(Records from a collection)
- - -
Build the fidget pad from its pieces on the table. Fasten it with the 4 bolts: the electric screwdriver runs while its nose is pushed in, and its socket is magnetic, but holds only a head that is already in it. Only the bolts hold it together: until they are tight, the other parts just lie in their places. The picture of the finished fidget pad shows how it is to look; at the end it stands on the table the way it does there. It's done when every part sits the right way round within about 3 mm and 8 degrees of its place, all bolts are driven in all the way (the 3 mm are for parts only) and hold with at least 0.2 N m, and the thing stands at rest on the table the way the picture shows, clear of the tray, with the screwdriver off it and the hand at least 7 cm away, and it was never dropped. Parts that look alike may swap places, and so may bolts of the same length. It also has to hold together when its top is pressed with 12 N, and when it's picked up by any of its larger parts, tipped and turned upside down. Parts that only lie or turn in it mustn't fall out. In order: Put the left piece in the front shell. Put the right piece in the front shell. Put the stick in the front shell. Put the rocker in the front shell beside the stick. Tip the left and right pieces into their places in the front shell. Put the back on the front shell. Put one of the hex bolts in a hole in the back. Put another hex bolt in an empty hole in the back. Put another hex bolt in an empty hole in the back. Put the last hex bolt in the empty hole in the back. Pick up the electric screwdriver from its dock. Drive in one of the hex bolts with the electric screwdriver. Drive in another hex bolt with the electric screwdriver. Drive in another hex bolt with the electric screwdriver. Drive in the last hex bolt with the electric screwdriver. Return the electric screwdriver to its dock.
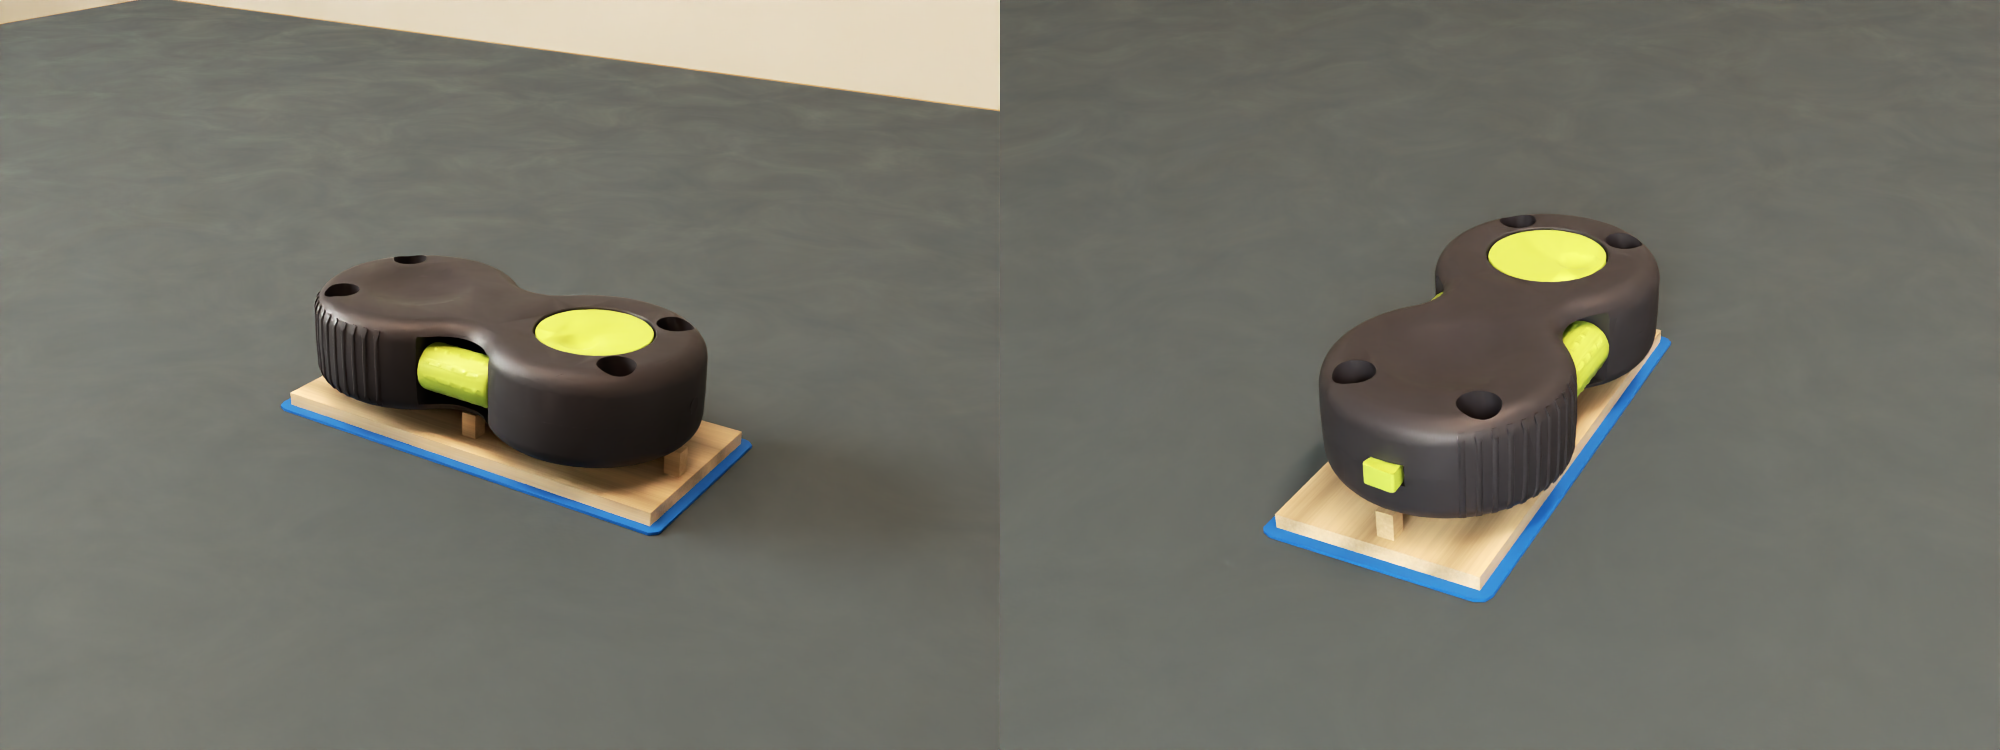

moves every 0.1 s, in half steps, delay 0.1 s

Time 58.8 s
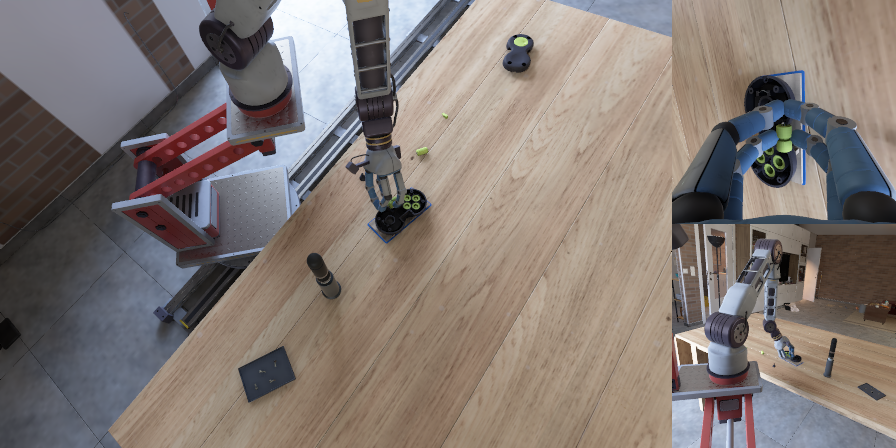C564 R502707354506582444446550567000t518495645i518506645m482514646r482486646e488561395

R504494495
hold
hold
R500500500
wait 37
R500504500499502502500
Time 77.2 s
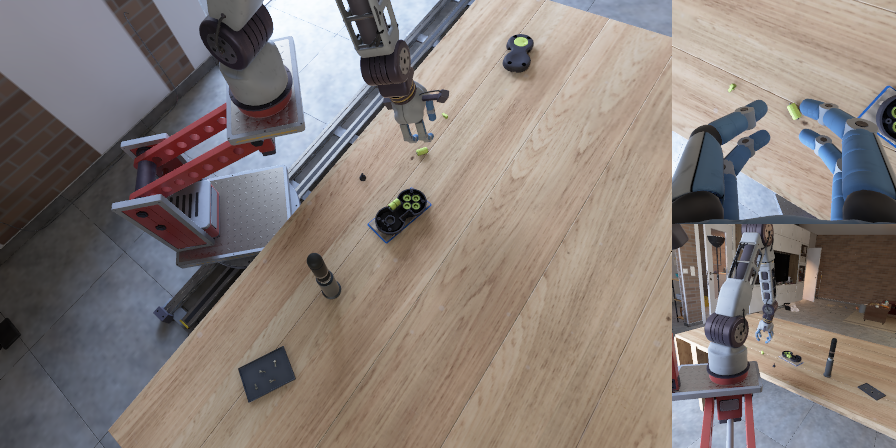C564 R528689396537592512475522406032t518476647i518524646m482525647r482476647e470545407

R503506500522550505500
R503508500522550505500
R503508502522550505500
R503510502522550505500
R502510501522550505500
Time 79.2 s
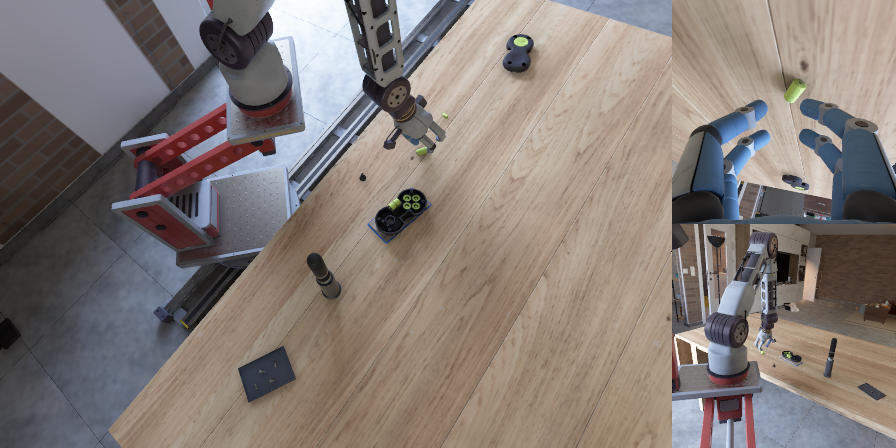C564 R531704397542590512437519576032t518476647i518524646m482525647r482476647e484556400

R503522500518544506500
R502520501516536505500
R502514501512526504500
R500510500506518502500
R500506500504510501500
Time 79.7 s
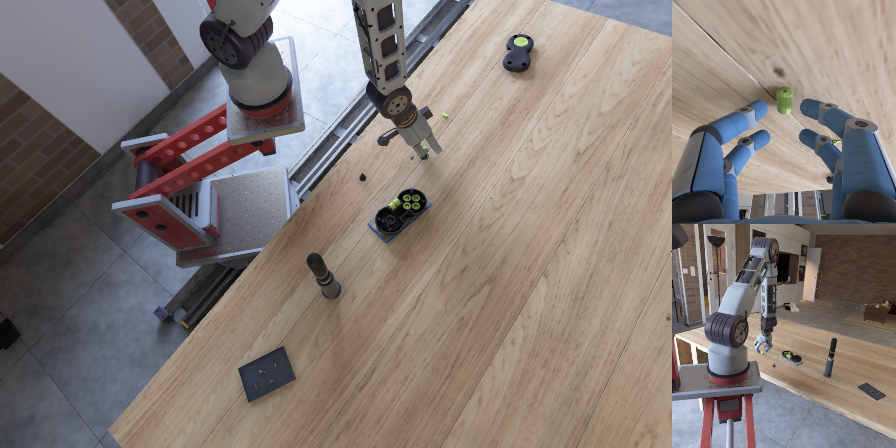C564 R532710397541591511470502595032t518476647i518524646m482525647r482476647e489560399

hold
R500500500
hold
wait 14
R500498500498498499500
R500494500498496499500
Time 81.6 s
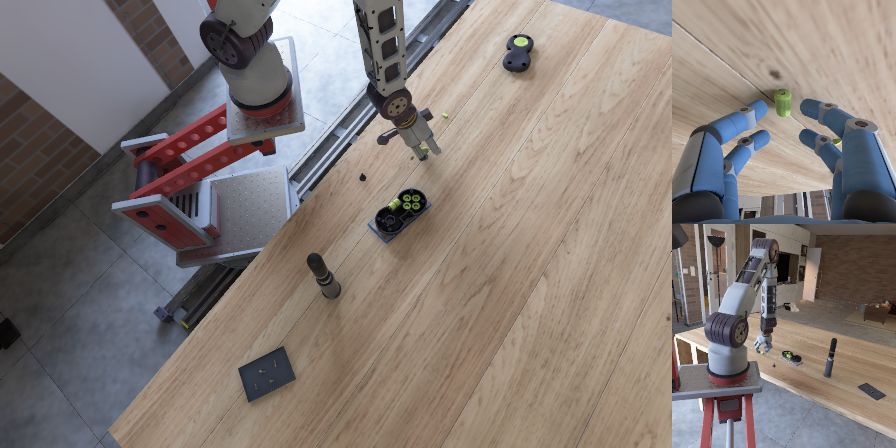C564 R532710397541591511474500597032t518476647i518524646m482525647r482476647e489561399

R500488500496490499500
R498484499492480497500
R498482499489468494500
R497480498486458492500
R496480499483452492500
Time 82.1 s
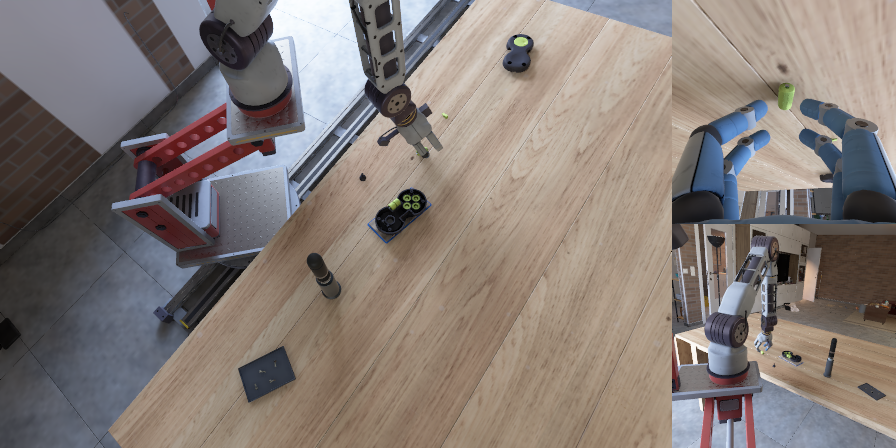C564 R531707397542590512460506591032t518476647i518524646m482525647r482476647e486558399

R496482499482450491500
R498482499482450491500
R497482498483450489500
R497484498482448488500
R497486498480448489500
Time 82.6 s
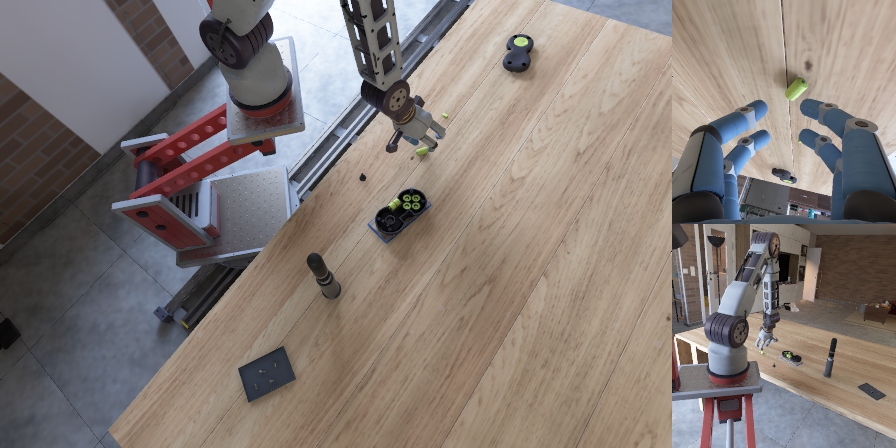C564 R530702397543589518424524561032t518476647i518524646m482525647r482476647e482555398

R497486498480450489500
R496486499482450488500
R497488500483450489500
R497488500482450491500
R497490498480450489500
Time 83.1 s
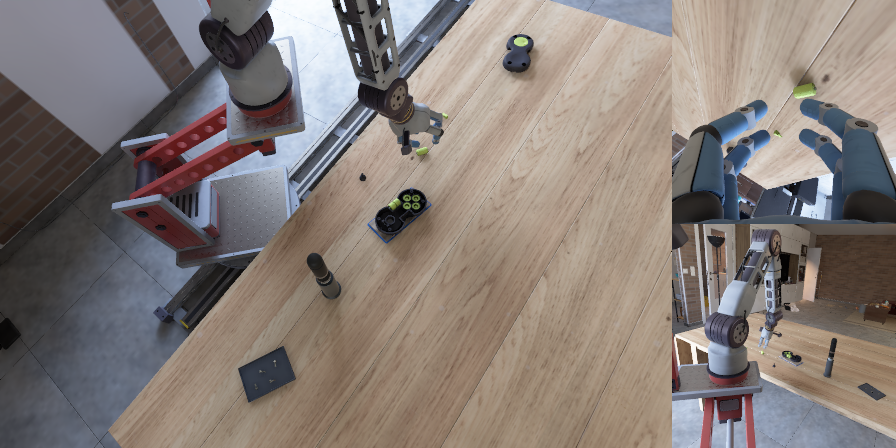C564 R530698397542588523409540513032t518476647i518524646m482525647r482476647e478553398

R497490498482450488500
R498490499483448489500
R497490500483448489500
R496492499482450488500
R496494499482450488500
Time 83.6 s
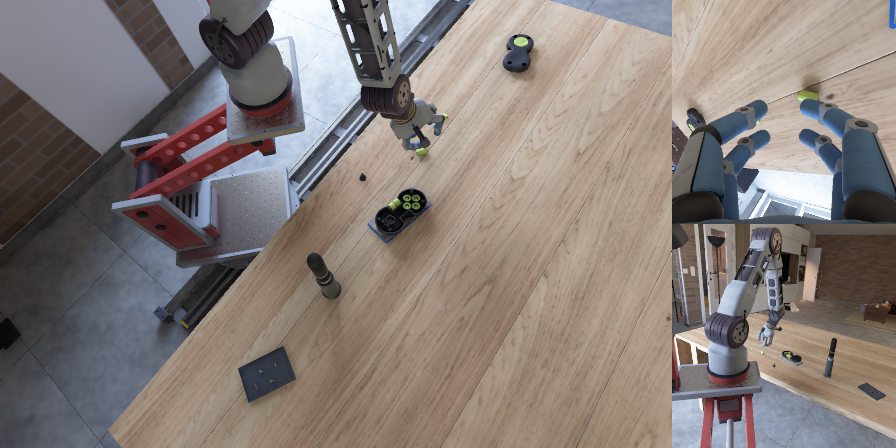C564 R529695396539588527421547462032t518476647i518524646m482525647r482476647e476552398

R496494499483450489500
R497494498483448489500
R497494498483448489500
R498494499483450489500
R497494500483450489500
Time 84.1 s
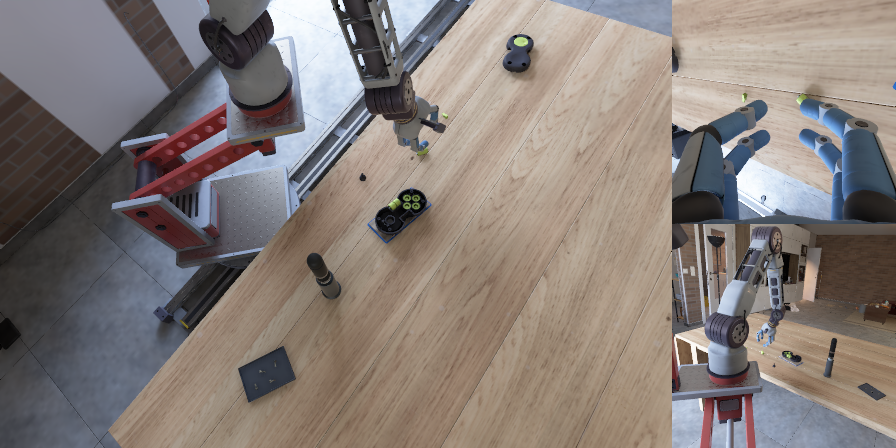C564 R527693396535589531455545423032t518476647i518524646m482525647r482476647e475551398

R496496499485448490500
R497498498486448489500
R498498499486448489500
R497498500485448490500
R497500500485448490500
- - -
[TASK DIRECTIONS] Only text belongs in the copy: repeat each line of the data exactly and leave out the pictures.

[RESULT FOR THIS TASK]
Build the fidget pad from its pieces on the table. Fasten it with the 4 bolts: the electric screwdriver runs while its nose is pushed in, and its socket is magnetic, but holds only a head that is already in it. Only the bolts hold it together: until they are tight, the other parts just lie in their places. The picture of the finished fidget pad shows how it is to look; at the end it stands on the table the way it does there. It's done when every part sits the right way round within about 3 mm and 8 degrees of its place, all bolts are driven in all the way (the 3 mm are for parts only) and hold with at least 0.2 N m, and the thing stands at rest on the table the way the picture shows, clear of the tray, with the screwdriver off it and the hand at least 7 cm away, and it was never dropped. Parts that look alike may swap places, and so may bolts of the same length. It also has to hold together when its top is pressed with 12 N, and when it's picked up by any of its larger parts, tipped and turned upside down. Parts that only lie or turn in it mustn't fall out. In order: Put the left piece in the front shell. Put the right piece in the front shell. Put the stick in the front shell. Put the rocker in the front shell beside the stick. Tip the left and right pieces into their places in the front shell. Put the back on the front shell. Put one of the hex bolts in a hole in the back. Put another hex bolt in an empty hole in the back. Put another hex bolt in an empty hole in the back. Put the last hex bolt in the empty hole in the back. Pick up the electric screwdriver from its dock. Drive in one of the hex bolts with the electric screwdriver. Drive in another hex bolt with the electric screwdriver. Drive in another hex bolt with the electric screwdriver. Drive in the last hex bolt with the electric screwdriver. Return the electric screwdriver to its dock.

moves every 0.1 s, in half steps, delay 0.1 s

Time 58.8 s
C564 R502707354506582444446550567000t518495645i518506645m482514646r482486646e488561395

R504494495
hold
hold
R500500500
wait 37
R500504500499502502500
Time 77.2 s
C564 R528689396537592512475522406032t518476647i518524646m482525647r482476647e470545407

R503506500522550505500
R503508500522550505500
R503508502522550505500
R503510502522550505500
R502510501522550505500
Time 79.2 s
C564 R531704397542590512437519576032t518476647i518524646m482525647r482476647e484556400

R503522500518544506500
R502520501516536505500
R502514501512526504500
R500510500506518502500
R500506500504510501500
Time 79.7 s
C564 R532710397541591511470502595032t518476647i518524646m482525647r482476647e489560399

hold
R500500500
hold
wait 14
R500498500498498499500
R500494500498496499500
Time 81.6 s
C564 R532710397541591511474500597032t518476647i518524646m482525647r482476647e489561399

R500488500496490499500
R498484499492480497500
R498482499489468494500
R497480498486458492500
R496480499483452492500
Time 82.1 s
C564 R531707397542590512460506591032t518476647i518524646m482525647r482476647e486558399

R496482499482450491500
R498482499482450491500
R497482498483450489500
R497484498482448488500
R497486498480448489500
Time 82.6 s
C564 R530702397543589518424524561032t518476647i518524646m482525647r482476647e482555398

R497486498480450489500
R496486499482450488500
R497488500483450489500
R497488500482450491500
R497490498480450489500
Time 83.1 s
C564 R530698397542588523409540513032t518476647i518524646m482525647r482476647e478553398

R497490498482450488500
R498490499483448489500
R497490500483448489500
R496492499482450488500
R496494499482450488500
Time 83.6 s
C564 R529695396539588527421547462032t518476647i518524646m482525647r482476647e476552398

R496494499483450489500
R497494498483448489500
R497494498483448489500
R498494499483450489500
R497494500483450489500
Time 84.1 s
C564 R527693396535589531455545423032t518476647i518524646m482525647r482476647e475551398

R496496499485448490500
R497498498486448489500
R498498499486448489500
R497498500485448490500
R497500500485448490500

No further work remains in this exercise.